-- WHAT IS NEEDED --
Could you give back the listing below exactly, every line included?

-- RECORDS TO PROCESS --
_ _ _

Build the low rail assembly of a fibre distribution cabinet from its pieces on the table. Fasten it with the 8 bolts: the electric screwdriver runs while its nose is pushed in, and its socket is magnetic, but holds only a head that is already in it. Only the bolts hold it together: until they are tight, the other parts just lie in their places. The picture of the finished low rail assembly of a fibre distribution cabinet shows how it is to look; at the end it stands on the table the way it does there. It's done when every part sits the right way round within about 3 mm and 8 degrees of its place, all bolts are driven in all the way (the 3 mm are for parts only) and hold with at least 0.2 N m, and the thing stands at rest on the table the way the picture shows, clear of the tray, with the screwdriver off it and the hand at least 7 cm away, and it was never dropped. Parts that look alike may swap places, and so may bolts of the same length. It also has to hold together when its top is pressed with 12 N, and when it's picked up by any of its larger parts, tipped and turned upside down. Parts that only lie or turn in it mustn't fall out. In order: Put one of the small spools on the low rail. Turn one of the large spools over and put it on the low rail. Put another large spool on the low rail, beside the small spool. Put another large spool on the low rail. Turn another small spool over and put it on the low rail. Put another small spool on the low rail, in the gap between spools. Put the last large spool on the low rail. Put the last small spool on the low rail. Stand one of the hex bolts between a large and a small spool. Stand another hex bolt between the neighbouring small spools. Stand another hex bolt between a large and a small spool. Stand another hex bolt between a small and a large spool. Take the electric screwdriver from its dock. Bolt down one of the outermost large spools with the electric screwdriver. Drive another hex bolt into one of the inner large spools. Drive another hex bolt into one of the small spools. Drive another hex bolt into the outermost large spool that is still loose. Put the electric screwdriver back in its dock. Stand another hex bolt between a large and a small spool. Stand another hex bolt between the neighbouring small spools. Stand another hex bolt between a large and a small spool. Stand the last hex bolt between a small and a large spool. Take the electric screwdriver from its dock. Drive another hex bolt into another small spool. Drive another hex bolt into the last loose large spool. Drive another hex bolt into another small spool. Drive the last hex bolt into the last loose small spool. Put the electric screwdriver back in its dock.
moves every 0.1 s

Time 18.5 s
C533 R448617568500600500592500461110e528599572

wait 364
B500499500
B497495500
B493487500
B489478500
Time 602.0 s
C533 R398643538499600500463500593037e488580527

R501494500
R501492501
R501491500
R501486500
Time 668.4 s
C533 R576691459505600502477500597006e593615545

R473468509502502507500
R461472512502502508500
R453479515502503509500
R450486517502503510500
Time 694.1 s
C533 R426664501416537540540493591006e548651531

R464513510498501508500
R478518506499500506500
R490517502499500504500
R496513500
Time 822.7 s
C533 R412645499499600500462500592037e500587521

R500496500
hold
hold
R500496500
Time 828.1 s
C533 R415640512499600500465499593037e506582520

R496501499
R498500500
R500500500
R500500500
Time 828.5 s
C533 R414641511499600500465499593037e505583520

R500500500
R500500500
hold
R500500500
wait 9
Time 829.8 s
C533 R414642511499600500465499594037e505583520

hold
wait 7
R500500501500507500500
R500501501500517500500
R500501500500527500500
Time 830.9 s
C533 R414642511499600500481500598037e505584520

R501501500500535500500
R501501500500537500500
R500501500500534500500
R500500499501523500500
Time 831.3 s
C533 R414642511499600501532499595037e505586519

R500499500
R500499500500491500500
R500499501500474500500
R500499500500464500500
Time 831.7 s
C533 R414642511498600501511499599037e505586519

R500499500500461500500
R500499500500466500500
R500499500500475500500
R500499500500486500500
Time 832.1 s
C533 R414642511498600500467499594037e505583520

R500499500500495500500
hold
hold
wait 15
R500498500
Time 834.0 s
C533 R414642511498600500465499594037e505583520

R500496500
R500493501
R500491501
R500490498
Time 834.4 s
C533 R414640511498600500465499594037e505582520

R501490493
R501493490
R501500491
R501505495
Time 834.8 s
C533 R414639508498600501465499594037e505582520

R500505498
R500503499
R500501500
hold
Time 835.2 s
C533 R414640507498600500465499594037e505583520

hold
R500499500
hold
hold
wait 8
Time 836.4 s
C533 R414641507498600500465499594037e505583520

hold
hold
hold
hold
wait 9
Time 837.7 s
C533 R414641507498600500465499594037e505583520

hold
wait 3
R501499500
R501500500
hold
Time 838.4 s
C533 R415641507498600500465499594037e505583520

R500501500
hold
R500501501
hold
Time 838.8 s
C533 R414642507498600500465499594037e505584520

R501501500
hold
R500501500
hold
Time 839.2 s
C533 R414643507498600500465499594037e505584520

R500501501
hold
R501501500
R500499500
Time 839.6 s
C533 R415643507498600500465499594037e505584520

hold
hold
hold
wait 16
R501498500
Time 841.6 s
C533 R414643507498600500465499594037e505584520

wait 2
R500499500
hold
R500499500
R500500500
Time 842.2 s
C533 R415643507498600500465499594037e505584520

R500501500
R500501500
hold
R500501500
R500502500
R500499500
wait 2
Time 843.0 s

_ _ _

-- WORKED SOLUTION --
Build the low rail assembly of a fibre distribution cabinet from its pieces on the table. Fasten it with the 8 bolts: the electric screwdriver runs while its nose is pushed in, and its socket is magnetic, but holds only a head that is already in it. Only the bolts hold it together: until they are tight, the other parts just lie in their places. The picture of the finished low rail assembly of a fibre distribution cabinet shows how it is to look; at the end it stands on the table the way it does there. It's done when every part sits the right way round within about 3 mm and 8 degrees of its place, all bolts are driven in all the way (the 3 mm are for parts only) and hold with at least 0.2 N m, and the thing stands at rest on the table the way the picture shows, clear of the tray, with the screwdriver off it and the hand at least 7 cm away, and it was never dropped. Parts that look alike may swap places, and so may bolts of the same length. It also has to hold together when its top is pressed with 12 N, and when it's picked up by any of its larger parts, tipped and turned upside down. Parts that only lie or turn in it mustn't fall out. In order: Put one of the small spools on the low rail. Turn one of the large spools over and put it on the low rail. Put another large spool on the low rail, beside the small spool. Put another large spool on the low rail. Turn another small spool over and put it on the low rail. Put another small spool on the low rail, in the gap between spools. Put the last large spool on the low rail. Put the last small spool on the low rail. Stand one of the hex bolts between a large and a small spool. Stand another hex bolt between the neighbouring small spools. Stand another hex bolt between a large and a small spool. Stand another hex bolt between a small and a large spool. Take the electric screwdriver from its dock. Bolt down one of the outermost large spools with the electric screwdriver. Drive another hex bolt into one of the inner large spools. Drive another hex bolt into one of the small spools. Drive another hex bolt into the outermost large spool that is still loose. Put the electric screwdriver back in its dock. Stand another hex bolt between a large and a small spool. Stand another hex bolt between the neighbouring small spools. Stand another hex bolt between a large and a small spool. Stand the last hex bolt between a small and a large spool. Take the electric screwdriver from its dock. Drive another hex bolt into another small spool. Drive another hex bolt into the last loose large spool. Drive another hex bolt into another small spool. Drive the last hex bolt into the last loose small spool. Put the electric screwdriver back in its dock.
moves every 0.1 s

Time 18.5 s
C533 R448617568500600500592500461110e528599572

wait 364
B500499500
B497495500
B493487500
B489478500
Time 602.0 s
C533 R398643538499600500463500593037e488580527

R501494500
R501492501
R501491500
R501486500
Time 668.4 s
C533 R576691459505600502477500597006e593615545

R473468509502502507500
R461472512502502508500
R453479515502503509500
R450486517502503510500
Time 694.1 s
C533 R426664501416537540540493591006e548651531

R464513510498501508500
R478518506499500506500
R490517502499500504500
R496513500
Time 822.7 s
C533 R412645499499600500462500592037e500587521

R500496500
hold
hold
R500496500
Time 828.1 s
C533 R415640512499600500465499593037e506582520

R496501499
R498500500
R500500500
R500500500
Time 828.5 s
C533 R414641511499600500465499593037e505583520

R500500500
R500500500
hold
R500500500
wait 9
Time 829.8 s
C533 R414642511499600500465499594037e505583520

hold
wait 7
R500500501500507500500
R500501501500517500500
R500501500500527500500
Time 830.9 s
C533 R414642511499600500481500598037e505584520

R501501500500535500500
R501501500500537500500
R500501500500534500500
R500500499501523500500
Time 831.3 s
C533 R414642511499600501532499595037e505586519

R500499500
R500499500500491500500
R500499501500474500500
R500499500500464500500
Time 831.7 s
C533 R414642511498600501511499599037e505586519

R500499500500461500500
R500499500500466500500
R500499500500475500500
R500499500500486500500
Time 832.1 s
C533 R414642511498600500467499594037e505583520

R500499500500495500500
hold
hold
wait 15
R500498500
Time 834.0 s
C533 R414642511498600500465499594037e505583520

R500496500
R500493501
R500491501
R500490498
Time 834.4 s
C533 R414640511498600500465499594037e505582520

R501490493
R501493490
R501500491
R501505495
Time 834.8 s
C533 R414639508498600501465499594037e505582520

R500505498
R500503499
R500501500
hold
Time 835.2 s
C533 R414640507498600500465499594037e505583520

hold
R500499500
hold
hold
wait 8
Time 836.4 s
C533 R414641507498600500465499594037e505583520

hold
hold
hold
hold
wait 9
Time 837.7 s
C533 R414641507498600500465499594037e505583520

hold
wait 3
R501499500
R501500500
hold
Time 838.4 s
C533 R415641507498600500465499594037e505583520

R500501500
hold
R500501501
hold
Time 838.8 s
C533 R414642507498600500465499594037e505584520

R501501500
hold
R500501500
hold
Time 839.2 s
C533 R414643507498600500465499594037e505584520

R500501501
hold
R501501500
R500499500
Time 839.6 s
C533 R415643507498600500465499594037e505584520

hold
hold
hold
wait 16
R501498500
Time 841.6 s
C533 R414643507498600500465499594037e505584520

wait 2
R500499500
hold
R500499500
R500500500
Time 842.2 s
C533 R415643507498600500465499594037e505584520

R500501500
R500501500
hold
R500501500
R500502500
R500499500
wait 2
Time 843.0 s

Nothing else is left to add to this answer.